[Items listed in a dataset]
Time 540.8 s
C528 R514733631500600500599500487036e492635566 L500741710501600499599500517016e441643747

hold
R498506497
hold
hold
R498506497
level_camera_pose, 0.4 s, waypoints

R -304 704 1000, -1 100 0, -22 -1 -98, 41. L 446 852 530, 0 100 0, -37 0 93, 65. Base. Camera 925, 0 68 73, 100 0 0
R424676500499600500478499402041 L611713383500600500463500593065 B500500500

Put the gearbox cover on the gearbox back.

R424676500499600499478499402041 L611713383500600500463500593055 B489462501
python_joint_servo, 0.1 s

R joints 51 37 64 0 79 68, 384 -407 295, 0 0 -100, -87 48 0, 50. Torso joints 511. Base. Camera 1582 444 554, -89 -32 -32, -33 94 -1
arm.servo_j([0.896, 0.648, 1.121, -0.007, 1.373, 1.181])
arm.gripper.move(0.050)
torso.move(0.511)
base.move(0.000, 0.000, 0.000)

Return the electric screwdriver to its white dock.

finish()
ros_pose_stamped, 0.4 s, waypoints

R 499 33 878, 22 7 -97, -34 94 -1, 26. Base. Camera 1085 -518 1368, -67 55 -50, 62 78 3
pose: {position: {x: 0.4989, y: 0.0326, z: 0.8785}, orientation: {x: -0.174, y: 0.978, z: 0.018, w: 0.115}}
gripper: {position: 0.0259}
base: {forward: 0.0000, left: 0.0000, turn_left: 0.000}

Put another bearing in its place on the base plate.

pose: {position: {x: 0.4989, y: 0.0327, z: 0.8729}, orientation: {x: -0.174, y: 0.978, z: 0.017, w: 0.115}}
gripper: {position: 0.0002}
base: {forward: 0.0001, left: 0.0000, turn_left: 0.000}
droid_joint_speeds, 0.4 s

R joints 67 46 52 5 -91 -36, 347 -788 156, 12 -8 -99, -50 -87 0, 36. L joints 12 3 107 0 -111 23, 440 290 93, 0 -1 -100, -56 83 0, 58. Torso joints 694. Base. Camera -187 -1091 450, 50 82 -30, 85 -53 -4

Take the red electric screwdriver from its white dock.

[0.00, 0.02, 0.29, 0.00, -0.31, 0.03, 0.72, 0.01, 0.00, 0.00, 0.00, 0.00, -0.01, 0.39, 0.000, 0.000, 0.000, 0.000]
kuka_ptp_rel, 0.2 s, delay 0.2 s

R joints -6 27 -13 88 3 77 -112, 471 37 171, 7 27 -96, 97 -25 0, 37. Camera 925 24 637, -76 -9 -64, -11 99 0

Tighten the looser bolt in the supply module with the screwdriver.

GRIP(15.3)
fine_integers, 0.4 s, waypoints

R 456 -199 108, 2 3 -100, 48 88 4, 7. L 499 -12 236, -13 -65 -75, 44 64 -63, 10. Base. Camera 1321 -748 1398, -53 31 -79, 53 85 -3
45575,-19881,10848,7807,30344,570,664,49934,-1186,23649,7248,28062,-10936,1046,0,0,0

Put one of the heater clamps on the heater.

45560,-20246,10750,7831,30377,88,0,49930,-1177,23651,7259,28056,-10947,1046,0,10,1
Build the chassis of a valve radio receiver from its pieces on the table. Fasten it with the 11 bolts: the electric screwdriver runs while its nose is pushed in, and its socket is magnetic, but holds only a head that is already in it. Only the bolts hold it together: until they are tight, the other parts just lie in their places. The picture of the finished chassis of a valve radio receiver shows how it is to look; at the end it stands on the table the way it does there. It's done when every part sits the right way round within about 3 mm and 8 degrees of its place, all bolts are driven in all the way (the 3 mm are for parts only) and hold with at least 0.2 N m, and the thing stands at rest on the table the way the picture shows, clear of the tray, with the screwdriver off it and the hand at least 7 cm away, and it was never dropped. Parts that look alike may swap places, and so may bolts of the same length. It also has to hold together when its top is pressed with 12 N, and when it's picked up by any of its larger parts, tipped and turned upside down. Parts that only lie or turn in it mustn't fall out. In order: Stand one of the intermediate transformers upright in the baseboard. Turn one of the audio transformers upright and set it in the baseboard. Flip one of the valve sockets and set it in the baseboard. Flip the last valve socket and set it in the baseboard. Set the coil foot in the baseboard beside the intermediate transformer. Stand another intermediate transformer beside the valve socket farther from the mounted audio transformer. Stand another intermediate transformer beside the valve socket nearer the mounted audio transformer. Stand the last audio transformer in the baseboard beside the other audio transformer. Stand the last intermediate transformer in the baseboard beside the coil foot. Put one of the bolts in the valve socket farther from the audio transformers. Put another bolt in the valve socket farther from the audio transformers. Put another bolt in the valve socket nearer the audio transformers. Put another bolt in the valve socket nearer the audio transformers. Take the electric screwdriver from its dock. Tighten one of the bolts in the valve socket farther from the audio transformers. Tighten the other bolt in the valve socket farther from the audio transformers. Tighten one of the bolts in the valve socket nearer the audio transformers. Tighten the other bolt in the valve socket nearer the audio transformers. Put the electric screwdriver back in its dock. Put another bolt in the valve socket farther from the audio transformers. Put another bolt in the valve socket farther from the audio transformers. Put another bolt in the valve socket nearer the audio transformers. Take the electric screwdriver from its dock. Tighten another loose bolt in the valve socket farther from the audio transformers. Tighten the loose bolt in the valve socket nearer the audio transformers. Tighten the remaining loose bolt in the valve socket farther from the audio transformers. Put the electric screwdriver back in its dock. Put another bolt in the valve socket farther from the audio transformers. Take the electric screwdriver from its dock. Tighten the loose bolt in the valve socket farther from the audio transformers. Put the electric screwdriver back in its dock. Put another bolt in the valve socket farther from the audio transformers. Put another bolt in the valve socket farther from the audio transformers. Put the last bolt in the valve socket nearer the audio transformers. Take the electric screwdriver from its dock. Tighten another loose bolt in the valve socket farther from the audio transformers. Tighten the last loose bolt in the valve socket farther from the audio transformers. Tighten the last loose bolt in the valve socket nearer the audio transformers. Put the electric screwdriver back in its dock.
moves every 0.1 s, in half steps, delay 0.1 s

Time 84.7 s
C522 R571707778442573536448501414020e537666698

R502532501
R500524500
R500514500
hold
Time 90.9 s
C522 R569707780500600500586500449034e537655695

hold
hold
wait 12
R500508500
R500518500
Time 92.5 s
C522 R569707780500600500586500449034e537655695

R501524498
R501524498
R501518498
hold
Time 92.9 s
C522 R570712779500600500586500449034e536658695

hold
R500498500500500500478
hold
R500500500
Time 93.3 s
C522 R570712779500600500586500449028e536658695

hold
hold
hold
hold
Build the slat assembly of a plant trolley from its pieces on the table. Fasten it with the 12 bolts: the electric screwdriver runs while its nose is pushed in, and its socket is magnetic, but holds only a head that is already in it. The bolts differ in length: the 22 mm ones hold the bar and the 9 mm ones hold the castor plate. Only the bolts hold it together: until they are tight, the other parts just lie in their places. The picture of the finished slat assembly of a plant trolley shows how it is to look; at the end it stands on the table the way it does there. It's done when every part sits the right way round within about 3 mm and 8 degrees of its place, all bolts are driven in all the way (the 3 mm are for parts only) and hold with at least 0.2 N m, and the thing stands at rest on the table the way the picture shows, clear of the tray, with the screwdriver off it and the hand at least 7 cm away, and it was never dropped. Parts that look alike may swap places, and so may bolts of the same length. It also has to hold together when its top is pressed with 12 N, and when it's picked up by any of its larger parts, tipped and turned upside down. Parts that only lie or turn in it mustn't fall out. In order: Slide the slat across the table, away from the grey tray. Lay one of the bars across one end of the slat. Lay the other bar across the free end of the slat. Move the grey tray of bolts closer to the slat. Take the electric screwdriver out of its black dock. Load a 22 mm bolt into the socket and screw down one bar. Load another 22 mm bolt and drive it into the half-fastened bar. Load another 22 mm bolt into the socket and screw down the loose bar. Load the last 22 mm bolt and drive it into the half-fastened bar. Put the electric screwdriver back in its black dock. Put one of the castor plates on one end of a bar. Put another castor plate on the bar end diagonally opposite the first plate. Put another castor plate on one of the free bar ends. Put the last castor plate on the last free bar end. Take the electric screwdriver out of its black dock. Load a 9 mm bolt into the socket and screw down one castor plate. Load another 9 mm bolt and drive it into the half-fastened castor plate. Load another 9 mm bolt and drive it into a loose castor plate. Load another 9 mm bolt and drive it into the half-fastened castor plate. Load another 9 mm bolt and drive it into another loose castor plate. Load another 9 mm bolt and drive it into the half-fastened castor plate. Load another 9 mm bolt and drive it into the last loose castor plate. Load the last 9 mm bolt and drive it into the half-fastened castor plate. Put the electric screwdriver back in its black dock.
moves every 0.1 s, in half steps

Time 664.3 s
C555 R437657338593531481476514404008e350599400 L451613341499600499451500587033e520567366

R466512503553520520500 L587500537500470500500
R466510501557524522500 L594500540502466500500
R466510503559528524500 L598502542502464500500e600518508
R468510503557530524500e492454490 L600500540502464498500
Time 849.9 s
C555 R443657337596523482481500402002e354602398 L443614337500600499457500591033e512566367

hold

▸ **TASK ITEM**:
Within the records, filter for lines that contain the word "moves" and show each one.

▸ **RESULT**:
moves every 0.1 s, in half steps, delay 0.1 s
moves every 0.1 s, in half steps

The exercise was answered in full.